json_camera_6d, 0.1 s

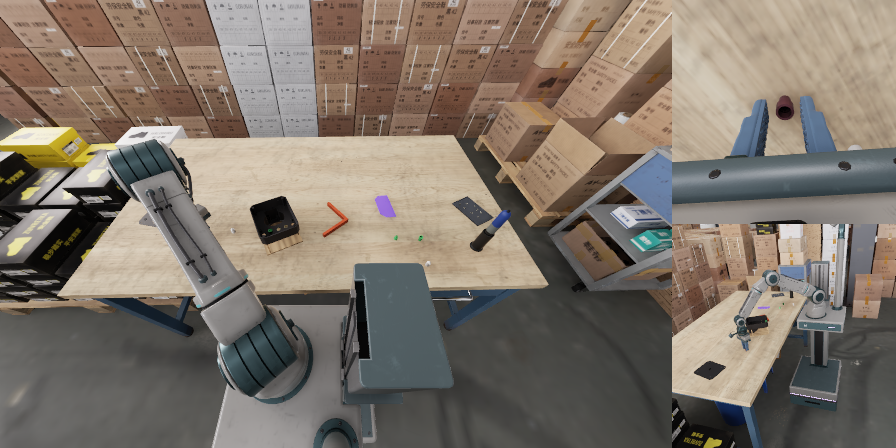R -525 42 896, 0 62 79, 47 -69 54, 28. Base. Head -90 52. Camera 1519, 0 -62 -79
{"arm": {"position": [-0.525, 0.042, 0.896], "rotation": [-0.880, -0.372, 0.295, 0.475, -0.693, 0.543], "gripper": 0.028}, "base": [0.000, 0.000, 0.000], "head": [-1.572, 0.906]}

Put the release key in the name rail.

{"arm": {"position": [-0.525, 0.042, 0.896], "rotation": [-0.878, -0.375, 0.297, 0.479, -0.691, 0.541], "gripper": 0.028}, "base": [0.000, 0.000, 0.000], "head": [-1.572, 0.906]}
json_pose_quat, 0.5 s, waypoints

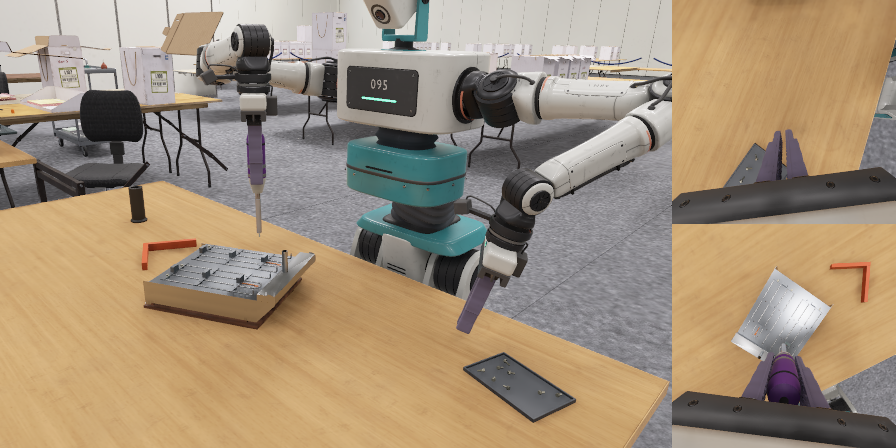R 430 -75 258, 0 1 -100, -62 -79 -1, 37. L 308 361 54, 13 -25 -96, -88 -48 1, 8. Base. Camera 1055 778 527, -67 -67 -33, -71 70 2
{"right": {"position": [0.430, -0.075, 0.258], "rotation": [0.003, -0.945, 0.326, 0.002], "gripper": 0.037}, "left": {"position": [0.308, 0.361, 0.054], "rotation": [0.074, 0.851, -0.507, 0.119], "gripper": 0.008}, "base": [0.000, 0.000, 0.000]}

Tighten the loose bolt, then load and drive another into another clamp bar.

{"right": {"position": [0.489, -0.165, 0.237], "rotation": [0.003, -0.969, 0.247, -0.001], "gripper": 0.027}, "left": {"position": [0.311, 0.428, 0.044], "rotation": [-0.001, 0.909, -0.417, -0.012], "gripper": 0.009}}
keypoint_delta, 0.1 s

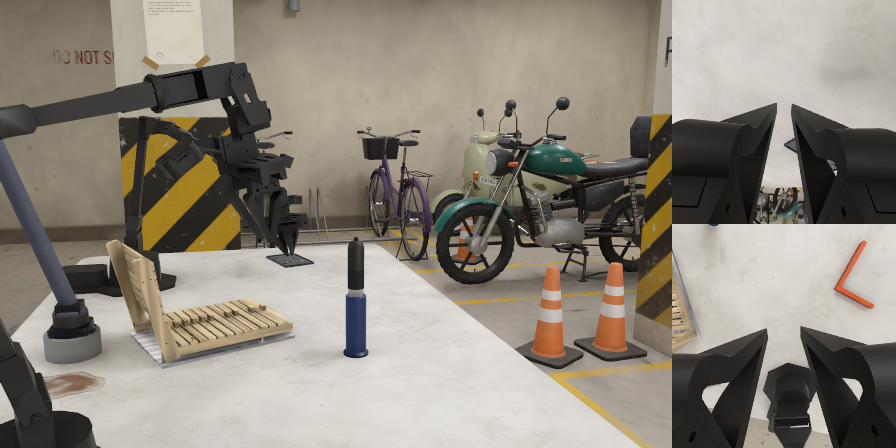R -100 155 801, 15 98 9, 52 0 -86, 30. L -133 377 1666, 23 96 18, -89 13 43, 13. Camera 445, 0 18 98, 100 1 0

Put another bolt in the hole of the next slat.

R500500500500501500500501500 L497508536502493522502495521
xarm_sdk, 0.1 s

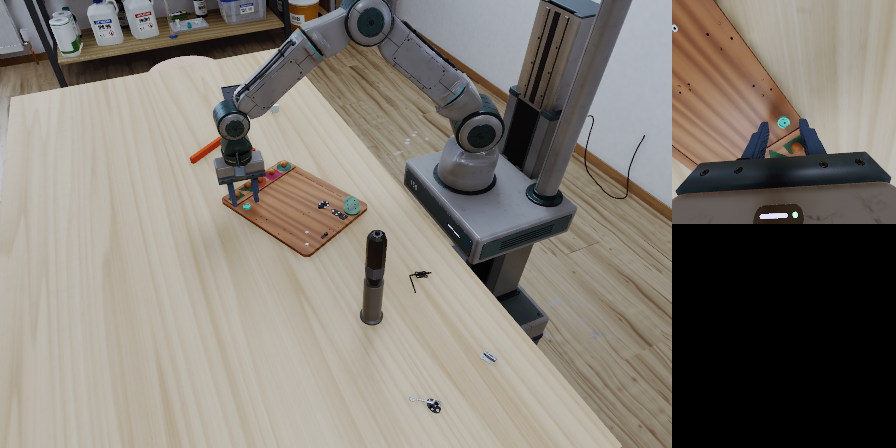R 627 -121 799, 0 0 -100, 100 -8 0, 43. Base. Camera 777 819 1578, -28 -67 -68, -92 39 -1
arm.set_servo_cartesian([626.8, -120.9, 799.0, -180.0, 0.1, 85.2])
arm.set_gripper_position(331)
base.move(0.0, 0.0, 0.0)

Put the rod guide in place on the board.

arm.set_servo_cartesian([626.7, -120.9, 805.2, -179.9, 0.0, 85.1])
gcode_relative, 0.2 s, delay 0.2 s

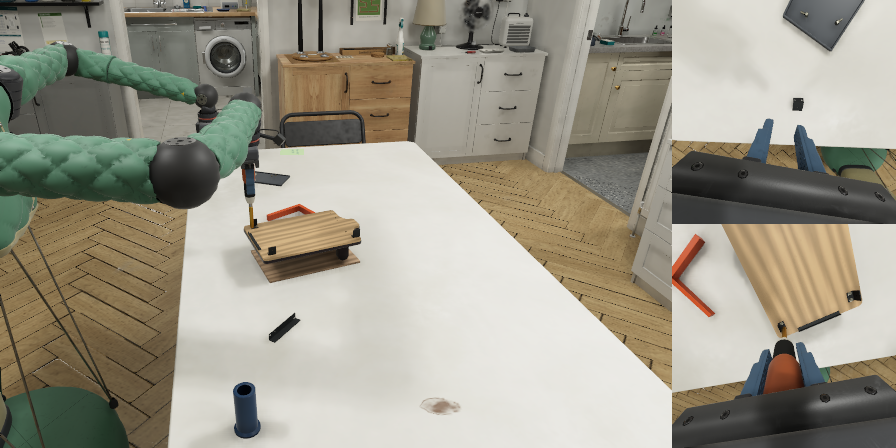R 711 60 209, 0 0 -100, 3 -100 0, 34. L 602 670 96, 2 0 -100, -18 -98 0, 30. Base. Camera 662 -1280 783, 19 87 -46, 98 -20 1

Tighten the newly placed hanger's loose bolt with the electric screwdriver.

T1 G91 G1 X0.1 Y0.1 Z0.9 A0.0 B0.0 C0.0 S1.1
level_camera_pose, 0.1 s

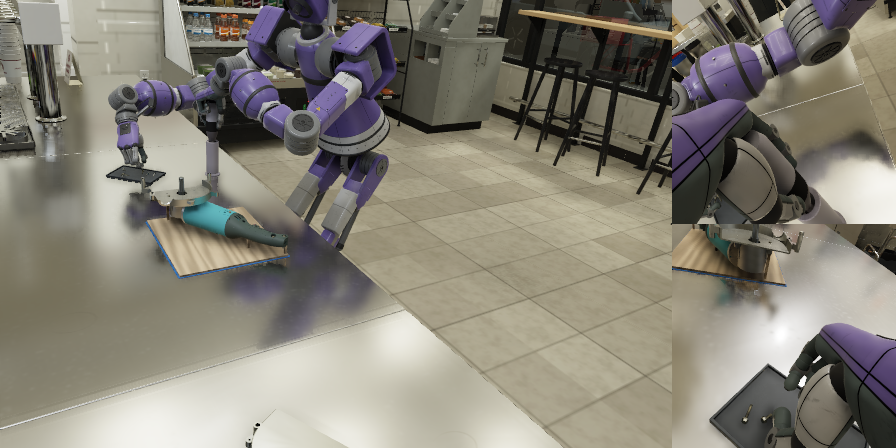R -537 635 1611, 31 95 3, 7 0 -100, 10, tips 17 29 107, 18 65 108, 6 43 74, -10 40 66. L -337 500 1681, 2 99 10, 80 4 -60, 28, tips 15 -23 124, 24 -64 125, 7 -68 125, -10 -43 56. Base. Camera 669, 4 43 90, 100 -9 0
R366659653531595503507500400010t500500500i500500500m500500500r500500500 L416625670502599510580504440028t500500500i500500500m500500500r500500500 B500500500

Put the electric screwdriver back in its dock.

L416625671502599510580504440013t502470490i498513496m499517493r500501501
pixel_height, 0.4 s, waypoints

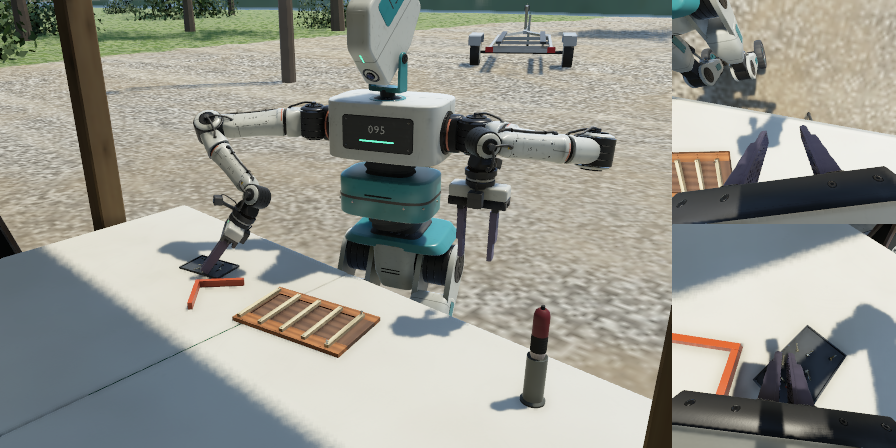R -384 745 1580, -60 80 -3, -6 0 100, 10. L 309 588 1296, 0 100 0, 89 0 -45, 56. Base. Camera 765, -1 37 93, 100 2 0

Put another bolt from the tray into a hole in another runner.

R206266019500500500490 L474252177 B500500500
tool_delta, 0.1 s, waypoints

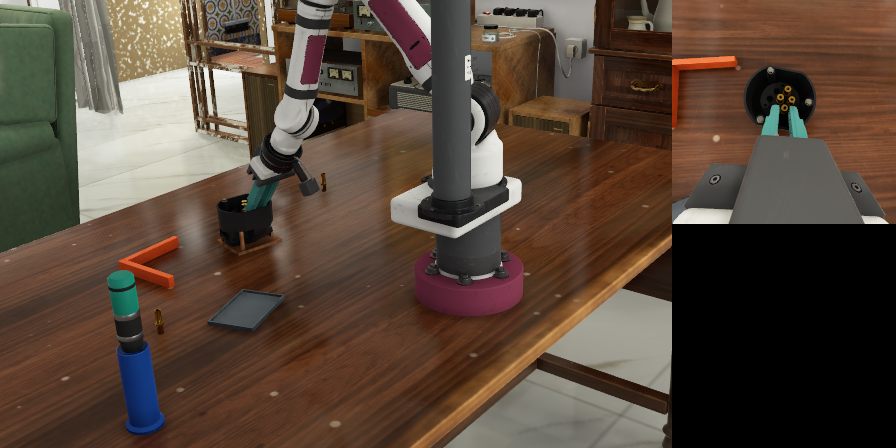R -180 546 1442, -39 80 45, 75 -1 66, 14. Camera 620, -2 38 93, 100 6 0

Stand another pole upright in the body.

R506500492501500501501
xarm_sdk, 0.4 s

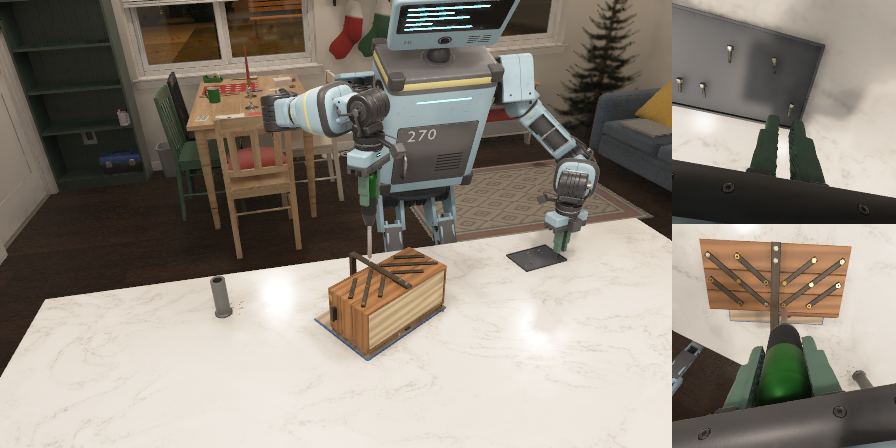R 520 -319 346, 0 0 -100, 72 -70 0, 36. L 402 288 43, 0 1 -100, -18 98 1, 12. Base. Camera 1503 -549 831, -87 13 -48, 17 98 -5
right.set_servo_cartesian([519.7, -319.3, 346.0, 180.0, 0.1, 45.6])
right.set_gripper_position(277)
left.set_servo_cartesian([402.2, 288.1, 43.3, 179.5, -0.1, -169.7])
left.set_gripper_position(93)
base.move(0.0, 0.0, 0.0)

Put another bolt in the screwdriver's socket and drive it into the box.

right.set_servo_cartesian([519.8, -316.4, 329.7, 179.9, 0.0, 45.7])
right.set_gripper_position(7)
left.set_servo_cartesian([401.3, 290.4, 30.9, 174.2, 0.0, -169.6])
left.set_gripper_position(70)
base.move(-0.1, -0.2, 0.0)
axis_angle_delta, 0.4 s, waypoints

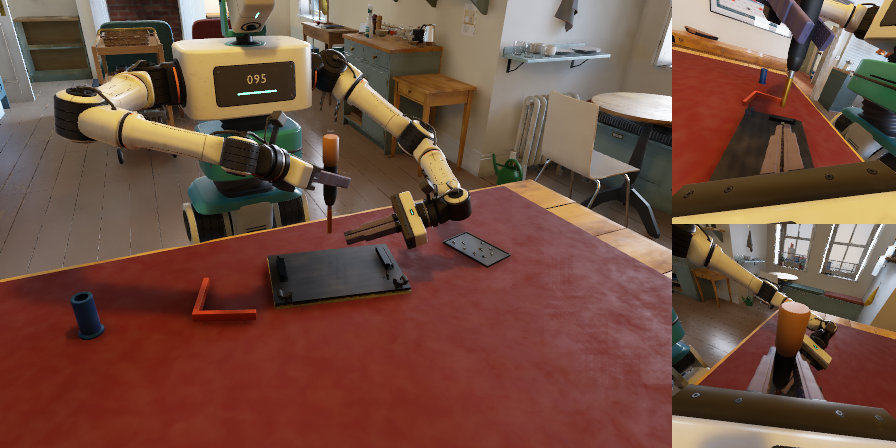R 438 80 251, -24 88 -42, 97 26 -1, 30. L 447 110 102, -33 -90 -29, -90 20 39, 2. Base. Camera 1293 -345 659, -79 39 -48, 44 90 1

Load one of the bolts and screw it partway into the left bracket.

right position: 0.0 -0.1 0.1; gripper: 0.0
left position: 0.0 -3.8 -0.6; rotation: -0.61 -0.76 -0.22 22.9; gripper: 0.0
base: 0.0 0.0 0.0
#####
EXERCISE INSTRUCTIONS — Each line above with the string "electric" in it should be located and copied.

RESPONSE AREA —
Tighten the newly placed hanger's loose bolt with the electric screwdriver.
Put the electric screwdriver back in its dock.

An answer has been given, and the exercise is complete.